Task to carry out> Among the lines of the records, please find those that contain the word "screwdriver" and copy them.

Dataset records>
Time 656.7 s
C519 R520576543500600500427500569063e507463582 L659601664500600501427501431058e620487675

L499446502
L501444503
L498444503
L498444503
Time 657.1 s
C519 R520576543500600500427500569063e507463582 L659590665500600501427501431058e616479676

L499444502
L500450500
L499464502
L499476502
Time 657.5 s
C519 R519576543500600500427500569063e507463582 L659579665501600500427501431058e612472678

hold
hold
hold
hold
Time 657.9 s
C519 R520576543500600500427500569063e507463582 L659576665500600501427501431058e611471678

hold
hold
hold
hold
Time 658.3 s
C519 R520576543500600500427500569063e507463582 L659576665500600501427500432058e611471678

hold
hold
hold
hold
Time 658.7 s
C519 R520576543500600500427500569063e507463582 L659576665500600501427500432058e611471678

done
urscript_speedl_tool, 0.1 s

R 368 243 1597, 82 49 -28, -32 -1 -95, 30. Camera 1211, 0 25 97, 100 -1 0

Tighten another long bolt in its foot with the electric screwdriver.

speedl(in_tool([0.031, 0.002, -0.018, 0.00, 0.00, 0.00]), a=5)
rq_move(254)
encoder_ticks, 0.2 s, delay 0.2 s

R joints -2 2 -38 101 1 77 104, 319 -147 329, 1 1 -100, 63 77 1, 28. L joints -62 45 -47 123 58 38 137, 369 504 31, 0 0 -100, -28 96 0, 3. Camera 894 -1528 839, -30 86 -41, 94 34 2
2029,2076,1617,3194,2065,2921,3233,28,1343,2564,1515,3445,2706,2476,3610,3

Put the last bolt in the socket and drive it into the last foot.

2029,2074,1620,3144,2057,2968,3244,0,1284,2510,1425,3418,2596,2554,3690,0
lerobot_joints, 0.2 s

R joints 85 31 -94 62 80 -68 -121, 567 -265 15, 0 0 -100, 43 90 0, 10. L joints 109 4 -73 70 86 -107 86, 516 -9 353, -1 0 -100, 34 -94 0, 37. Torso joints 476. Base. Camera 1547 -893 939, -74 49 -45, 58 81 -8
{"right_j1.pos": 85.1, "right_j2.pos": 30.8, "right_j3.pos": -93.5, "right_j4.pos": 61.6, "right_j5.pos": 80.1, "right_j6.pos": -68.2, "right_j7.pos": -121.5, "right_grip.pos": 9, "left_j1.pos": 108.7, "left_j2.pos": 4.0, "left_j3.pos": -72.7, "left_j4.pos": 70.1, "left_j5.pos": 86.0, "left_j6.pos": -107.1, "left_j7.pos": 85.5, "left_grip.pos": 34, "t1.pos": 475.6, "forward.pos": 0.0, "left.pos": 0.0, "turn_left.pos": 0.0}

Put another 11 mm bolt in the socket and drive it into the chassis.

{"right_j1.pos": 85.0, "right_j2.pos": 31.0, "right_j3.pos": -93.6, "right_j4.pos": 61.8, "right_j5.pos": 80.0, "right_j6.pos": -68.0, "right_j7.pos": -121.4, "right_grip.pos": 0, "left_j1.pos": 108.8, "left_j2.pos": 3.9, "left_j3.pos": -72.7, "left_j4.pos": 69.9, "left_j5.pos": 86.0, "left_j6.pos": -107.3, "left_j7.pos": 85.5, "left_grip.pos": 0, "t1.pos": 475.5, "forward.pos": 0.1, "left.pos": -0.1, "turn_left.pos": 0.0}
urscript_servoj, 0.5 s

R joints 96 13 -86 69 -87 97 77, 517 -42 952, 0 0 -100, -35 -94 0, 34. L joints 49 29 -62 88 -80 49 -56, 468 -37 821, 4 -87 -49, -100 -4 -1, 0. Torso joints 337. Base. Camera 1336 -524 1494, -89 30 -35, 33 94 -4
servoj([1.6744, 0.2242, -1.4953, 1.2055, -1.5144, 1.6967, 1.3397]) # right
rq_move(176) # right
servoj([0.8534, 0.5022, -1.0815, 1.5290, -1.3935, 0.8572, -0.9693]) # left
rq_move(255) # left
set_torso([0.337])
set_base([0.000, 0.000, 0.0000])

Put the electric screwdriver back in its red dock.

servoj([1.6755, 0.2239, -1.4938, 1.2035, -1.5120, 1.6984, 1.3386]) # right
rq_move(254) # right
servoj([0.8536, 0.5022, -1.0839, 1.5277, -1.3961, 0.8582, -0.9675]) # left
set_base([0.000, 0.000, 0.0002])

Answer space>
Tighten another long bolt in its foot with the electric screwdriver.
Put the electric screwdriver back in its red dock.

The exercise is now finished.